I did several Western Blots of biological replicates (n=4) of the same experimental setup of 4 samples. I quantified the band intensities of my protein of interest and normalized the densitometric values against ponceau staining of the membrane. I chose ponceau staining because the standard loading controls GAPDH and Tubulin seem to be influenced by the treatment and therefore falsify the results.
Now, since the numbers from a densitometric analysis are arbitrary values, they have to be normalized. For this I of course chose my ctrl treatment. Meaning I get values like sample 1 (ctrl): 1.0, sample 2: 4.3, sample 3: 1.3, sample 4: 3.6. I normalized each experiment individually, since they are all on seperate blots. Hence, for sample 1 (ctrl) I got the value 1.0 for each of the 4 biological replicates.

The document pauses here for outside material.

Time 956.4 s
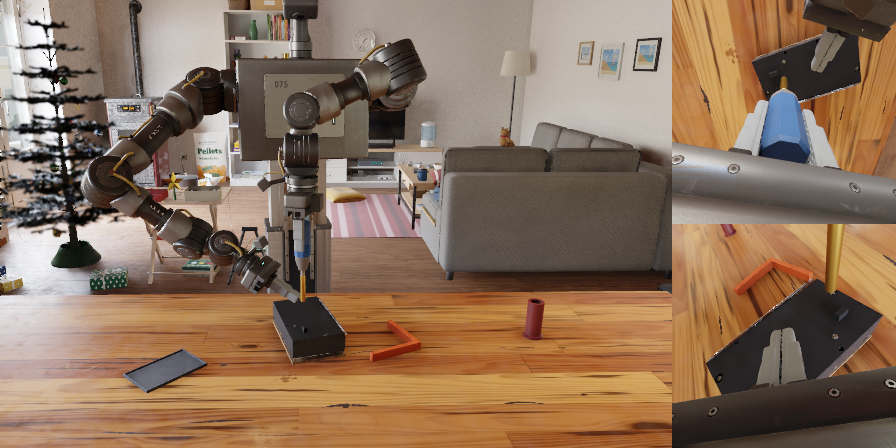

This of course creates problems for a subsequent statistical analysis. Since this ctrl value will have no standard deviation a lot of statistical analyses are technically not possible because you would violate some assumptions they make. I know that I can do a one-sample-t-test if I want to compare sample 2 with sample 1. But I want to do 3 comparisons (S1-S2, S3-S4, and S2-S4) For this I would normally choose one-way-ANOVA with an aapropriate Post-Hoc-test, but I read in several posts that having a value with no standard deviation violates the assumptions of an ANOVA.
So how can I do this analysis? How does anyone do a Western analysis? I mean, the absolute numbers from the densitometry are completely meaningless, because they depend on antibody, ECL, exposure time, and many more things.